When I was a wee lass of thirteen running around the greater Nashville area to thrift stores and vintage stores, wanting desperately to emulate the style of my beloved David Bowie in the late sixties'/early seventies' pre-Ziggy phase, I remember finding an amazing...an AMAZING...Woodstock Jenny from Forest Gump looking shearling coat at the now defunct Flashback Vintage on Elliston Place in downtown Nashville. It was hanging from part of the railing outside the second floor balcony of the shop, waving undulously in the breeze at passersby and me in particular. I can remember even now that the hand written price tag cost was $60, and my dad, admittedly lenient enough to take me to the place in the first place, would not budge on fronting me six weeks of allowance to buy the thing. "What do you want it for?" he said, doing a characteristic my-dad sigh and appraisal of the coat. "It looks like that coat Jenny wore in Forrest Gump. And it's old." "YES I KNOW DAD," I said through gritted teeth. Usually, he is 110% on my side with "if you want it, get it"...in a rare case of dissonance between our sympatico hoarder natures, we left coatless in 1998, and I don't think the loss of that coat has ever left me. While my style is more late forties' now and I do stick to tailored, tiny, black velvet style hats and jackets and nipped waists for the most part, there is still a part of me that pines for that ultra-boho look of the 1968-1973 period. That part of me slapped down a credit card with moxie for this $7 purchase (among the earlier mentioned poodle print and a thirties' tin cake carrier and a repro painting by Dyf) without hesitation. It doesn't suit me at all and I'm gonna wear it anyway. Do you see the metal linking closures? The white faux fur? I was helpless. Also, St. Louis has better thrift stores than us, hands down, no contest.

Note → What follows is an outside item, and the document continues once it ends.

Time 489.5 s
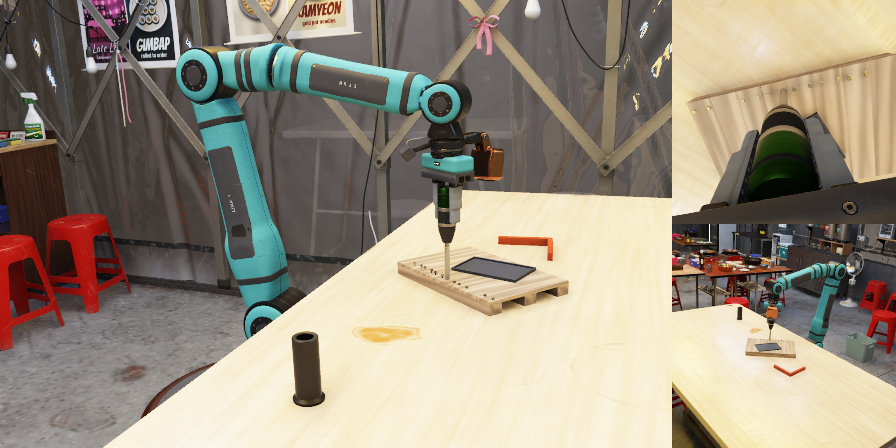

As a coda, don't think my coat buying is limited to just to myself! Oh, no. Matthew brought two coats home from St. Louis as well, and was nice enough to model them for me in a rare turn before rather than behind the camera (#willworkforhugs). This first coat is from a Goodwill after a nourishing, non-diet-friendly-but-oh-so-delicious meal of the local Imo's chain pizza:


Bad, right? Bad as in good!! This coat was hanging in the ladies section but was definitely a piece of gentleman's attire. What I loved about this was trying to discuss the (again, sharpie'd) price with the cashier:

Soooooo...10? 19? 109?                
It ended up being the much ballyhoo'd $10 price, which was nice, along with this, $9.99 find from Savers:


I could buy these suede and wool jackets ALL DAY for Matthew, he looks like the little 1980's celebrity he should have been in another life in them. I'm glad he doesn't mind me dictating his wardrobe because I feel like even if I chose it, it sure does reflect his "cool dude" personality!!

Well, I have to get gone, but what do you think? Which coat is the best? Do you have a particular weakness for a certain item this winter or do you still indiscriminately pick amongst the picking sites for whatever catches your eye? Do you have a go to cold weather look? What have you found lately? Let's talk!

That's all for today but I'd love to hear from you. Have a great Sunday night and we'll talk again soon! Til then.